Use a DNSSEC based DNS server, this allows for signed and validated responses. This way you cannot its difficult to hijack a DNS or do MITM on DNS queries.  Note that this requires that you add a nameserver with both TCP and UDP enabled. (Netscaler can function as both a DNSSEC enabled authoritative DNS server and proxy mode for DNSSEC)

If you wish to use Netscaler as an VPN access towards the first DMZ zone, first things you need to do is

1: Update the SWOT library


Create a preauthetnication policy to check for updated antivirus software


Same goes for Patch updates


In most cases try to use the latest firmware, Citrix does release a new Netscaler firmware atleast one every three months which contains bug fixes and security patches as well.

Do not activate enhanced authentication feedback, this enabled hackers to learn more about lockout policies and or if the user is non existant or locked out, disabled and so on.


Set up STA communication using HTTPS (Which requires a valid certificate and that Netscaler trusts the root CA) You also need to setup Storefront using a valid certificate from a trusted Root CA. This should not be a internal PKI root CA since third party vendors have a much higher form a physical security.

If you for some reason cannot use SSL/TLS based communication with backend resources you can use MACSec which is a layer 2 feature which allows for encrypted traffic between nodes on ethernet.

Troubleshooting DNS and LDAP connections Netscaler

So this is something I’ve struggeled a bit with in the past, also see it on a couple of forums post on Citrix, and there are as always not so detailed info on how to verify on “WHAT THE HELL IS WRONG WITH THE D*** CONNECTION TO DNS AND LDAP!!!”

So therefore I decided to write this post, since both DNS and LDAP are crucial in adding to the Netscaler.

So lets start with DNS. There are a couple of ways to add DNS on the Netscaler. Either its UDP, TCP or TCP & UDP. Now UDP is the one that is typical used since a default DNS uses UDP, TCP is more for Zone transfers and so on.

So what happens if we add a DNS server using UDP, Well the Netscaler is going to do a ping against the DNS server to see if it is alive (So if ICMP is blocked it will show as DOWN) It will check every 20 seconds to see if it respons on UDP/53. Also imporatant to note that it does use the SNIP address to communicate with the DNS server.

How can we verify that it can do name lookup ? (By default most of the built-in cmdlets like nslookup, dig and so on do not work with Netscaler since it has its own DNS feature built-in, and those cmdlets will only query the local DNS not the external one.

So to test DNS use the command

show dns addRec hostanem


So if we switch from UDP to TCP it will try to use TCP Handshake to verify if it is available, but not going to give use the regular DNS query. So what if we cannot reach the DNS server? Using ping from the cmdlet uses NSIP by default

but with ping in Netscaler we can define a source address (Which we can set to be one of the SNIP addresses.)

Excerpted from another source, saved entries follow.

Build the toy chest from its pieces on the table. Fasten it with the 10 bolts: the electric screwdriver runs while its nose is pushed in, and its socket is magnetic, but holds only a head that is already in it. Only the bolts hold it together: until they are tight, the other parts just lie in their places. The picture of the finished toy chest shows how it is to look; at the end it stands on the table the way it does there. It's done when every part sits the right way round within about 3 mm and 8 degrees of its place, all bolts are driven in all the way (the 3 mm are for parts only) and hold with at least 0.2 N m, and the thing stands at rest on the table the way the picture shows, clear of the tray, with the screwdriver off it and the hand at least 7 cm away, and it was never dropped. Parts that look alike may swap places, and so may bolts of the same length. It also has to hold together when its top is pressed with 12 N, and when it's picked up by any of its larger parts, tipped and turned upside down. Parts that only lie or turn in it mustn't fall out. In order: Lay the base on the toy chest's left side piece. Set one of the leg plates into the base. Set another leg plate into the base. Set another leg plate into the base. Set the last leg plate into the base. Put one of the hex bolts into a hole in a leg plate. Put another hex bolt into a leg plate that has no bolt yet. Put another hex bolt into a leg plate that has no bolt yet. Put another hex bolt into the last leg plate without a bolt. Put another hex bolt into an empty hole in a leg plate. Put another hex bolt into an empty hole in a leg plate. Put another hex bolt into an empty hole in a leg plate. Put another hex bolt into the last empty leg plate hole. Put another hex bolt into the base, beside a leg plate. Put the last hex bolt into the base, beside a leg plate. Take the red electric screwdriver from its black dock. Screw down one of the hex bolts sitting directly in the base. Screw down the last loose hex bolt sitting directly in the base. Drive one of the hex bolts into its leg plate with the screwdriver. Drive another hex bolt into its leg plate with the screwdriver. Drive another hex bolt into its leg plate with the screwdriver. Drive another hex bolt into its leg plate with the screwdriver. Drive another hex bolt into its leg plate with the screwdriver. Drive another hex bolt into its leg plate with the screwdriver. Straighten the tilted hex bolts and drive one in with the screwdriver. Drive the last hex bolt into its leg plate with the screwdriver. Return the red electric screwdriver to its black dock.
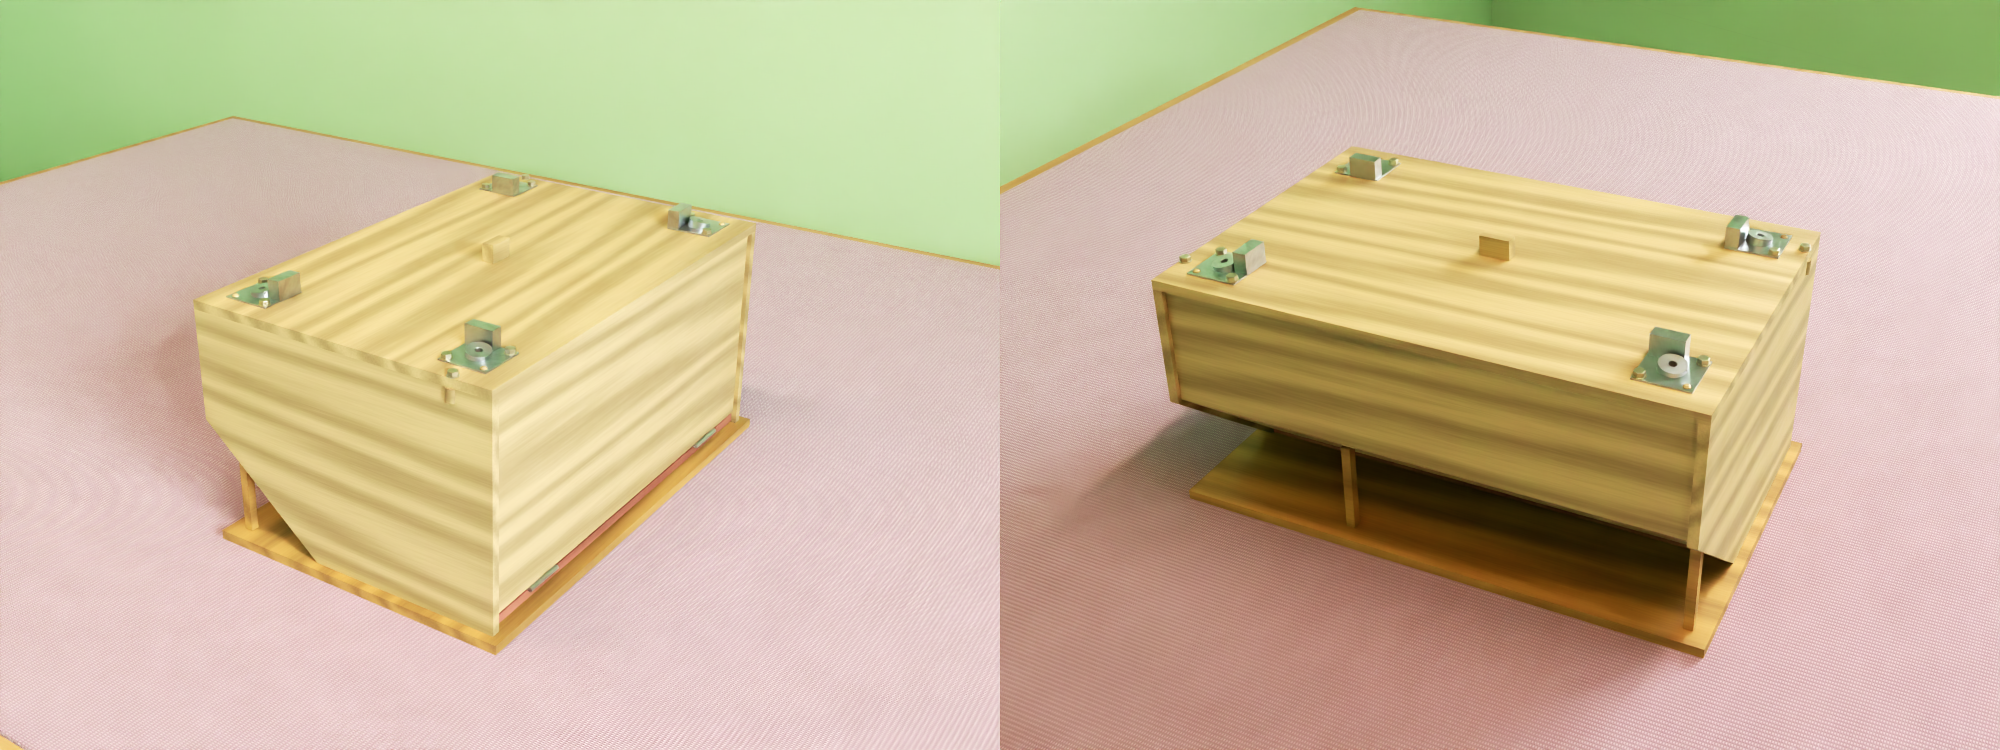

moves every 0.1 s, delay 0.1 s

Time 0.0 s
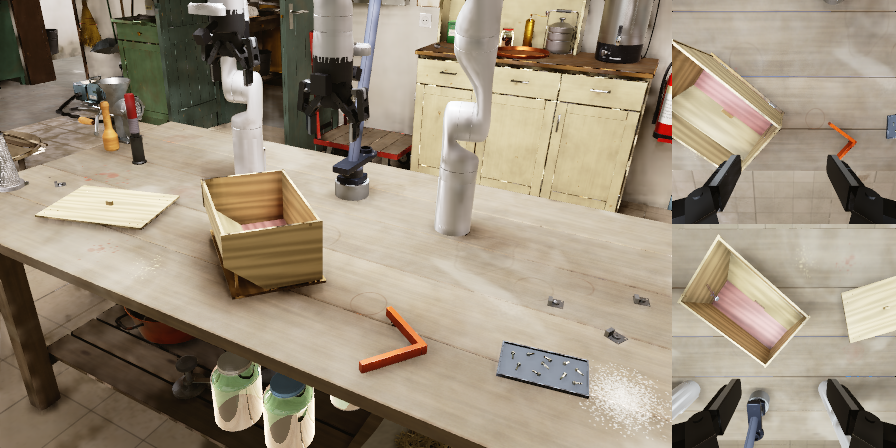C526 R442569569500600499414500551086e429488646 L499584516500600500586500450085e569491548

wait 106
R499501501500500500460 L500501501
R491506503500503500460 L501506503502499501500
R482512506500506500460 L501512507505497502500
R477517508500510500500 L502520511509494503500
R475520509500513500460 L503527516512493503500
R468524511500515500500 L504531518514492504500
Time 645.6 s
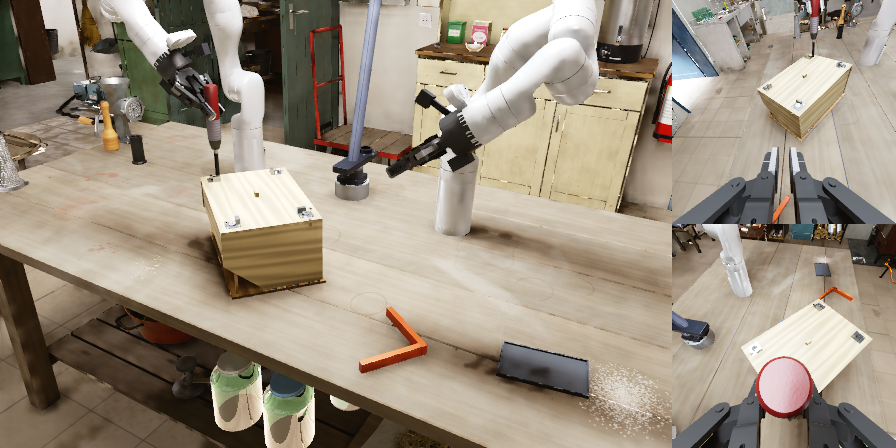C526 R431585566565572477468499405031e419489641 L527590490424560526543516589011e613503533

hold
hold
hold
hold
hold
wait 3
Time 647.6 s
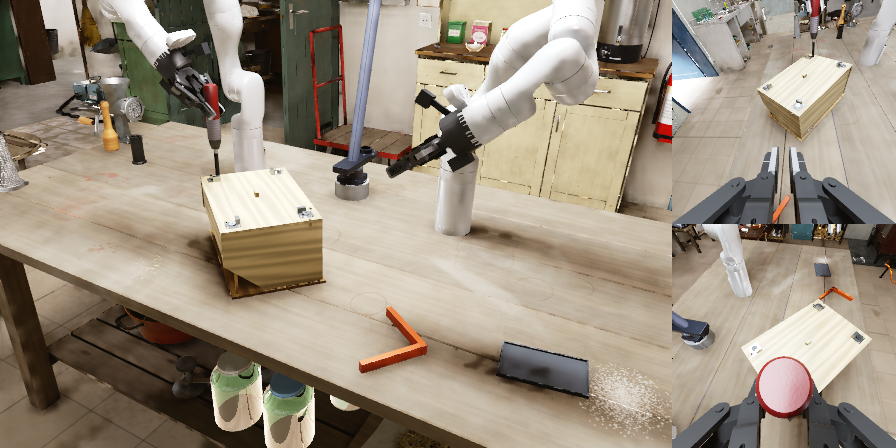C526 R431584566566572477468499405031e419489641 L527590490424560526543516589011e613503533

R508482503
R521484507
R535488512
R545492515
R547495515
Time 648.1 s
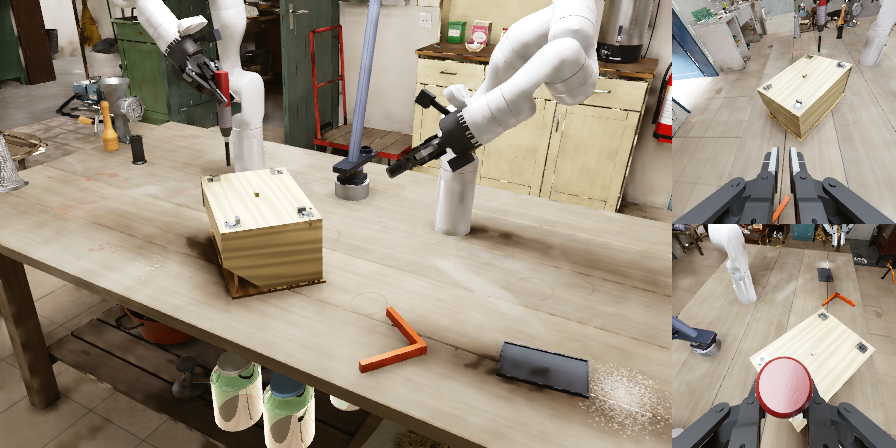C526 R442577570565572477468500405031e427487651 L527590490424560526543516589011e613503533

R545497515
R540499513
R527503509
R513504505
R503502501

ping ip-address –S source-address


If you make a trace file you can also see that it works as it should.


If your SNIP does not have access to the DNS server you need to either define ACLs which allow it to communicate with the DNS server, create a new SNIP which has local access to the DNS server or define a policy based routing which define where the SNIP needs to go to inorder to access the DNS servers.

For instance if I want to setup a specific route for my DNS traffic from my SNIP ( I can setup a PBR) which looks like this (This is a policy route only for ICMP)

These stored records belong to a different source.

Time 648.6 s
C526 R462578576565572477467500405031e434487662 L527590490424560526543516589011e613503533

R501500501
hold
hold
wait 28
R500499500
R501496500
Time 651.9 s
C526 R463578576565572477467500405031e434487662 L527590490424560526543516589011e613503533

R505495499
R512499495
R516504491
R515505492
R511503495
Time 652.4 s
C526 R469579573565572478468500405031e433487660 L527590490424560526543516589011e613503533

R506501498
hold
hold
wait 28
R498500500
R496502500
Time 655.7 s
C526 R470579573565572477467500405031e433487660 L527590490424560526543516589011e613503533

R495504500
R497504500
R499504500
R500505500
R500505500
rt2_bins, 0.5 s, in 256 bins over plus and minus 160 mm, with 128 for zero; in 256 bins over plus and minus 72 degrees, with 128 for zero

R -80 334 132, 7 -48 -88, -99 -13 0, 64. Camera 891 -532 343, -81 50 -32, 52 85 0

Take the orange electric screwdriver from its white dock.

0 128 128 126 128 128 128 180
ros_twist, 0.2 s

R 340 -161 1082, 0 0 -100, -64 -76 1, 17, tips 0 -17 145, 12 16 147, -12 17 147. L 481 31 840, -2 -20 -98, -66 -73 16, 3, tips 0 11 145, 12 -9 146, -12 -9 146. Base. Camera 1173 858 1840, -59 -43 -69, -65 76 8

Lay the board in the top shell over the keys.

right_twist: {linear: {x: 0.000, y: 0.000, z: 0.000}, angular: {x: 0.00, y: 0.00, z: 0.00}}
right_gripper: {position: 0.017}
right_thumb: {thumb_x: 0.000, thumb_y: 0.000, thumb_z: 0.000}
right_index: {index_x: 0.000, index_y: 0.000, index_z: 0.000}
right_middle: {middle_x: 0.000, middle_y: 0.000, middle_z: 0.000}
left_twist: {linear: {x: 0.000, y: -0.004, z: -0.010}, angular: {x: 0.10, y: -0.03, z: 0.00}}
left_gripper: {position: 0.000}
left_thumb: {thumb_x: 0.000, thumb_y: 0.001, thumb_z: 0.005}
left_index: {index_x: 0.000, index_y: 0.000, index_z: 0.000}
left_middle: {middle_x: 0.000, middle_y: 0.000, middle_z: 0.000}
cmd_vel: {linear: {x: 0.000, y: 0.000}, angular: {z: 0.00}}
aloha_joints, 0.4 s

After I create the PBR I have to run the command apply pbrs

So that took take of DNS, what about LDAP ? When we setup LDAP servers in Netscaler we have the ability to do retrieve attributes button, great! well almost… it uses the endpoint client IP to retrieve attributes (not the NSIP itself) so it by default uses NSIP. So we can use PING to verify network connectivity. We can also use telnet to verify connectivity since telnet originates from the NSIP.

Shell –-> Telnet

open 389 (This can try to connect to the LDAP port 389)


How can you verify it works ? It says connected, if it stands on Trying…. the port is not available. If you want to can change that the Netscaler uses SNIP instead of NSIP, this can be done by setting up a load balanced AD server role, then point the LDAP authentication policy to that vServer.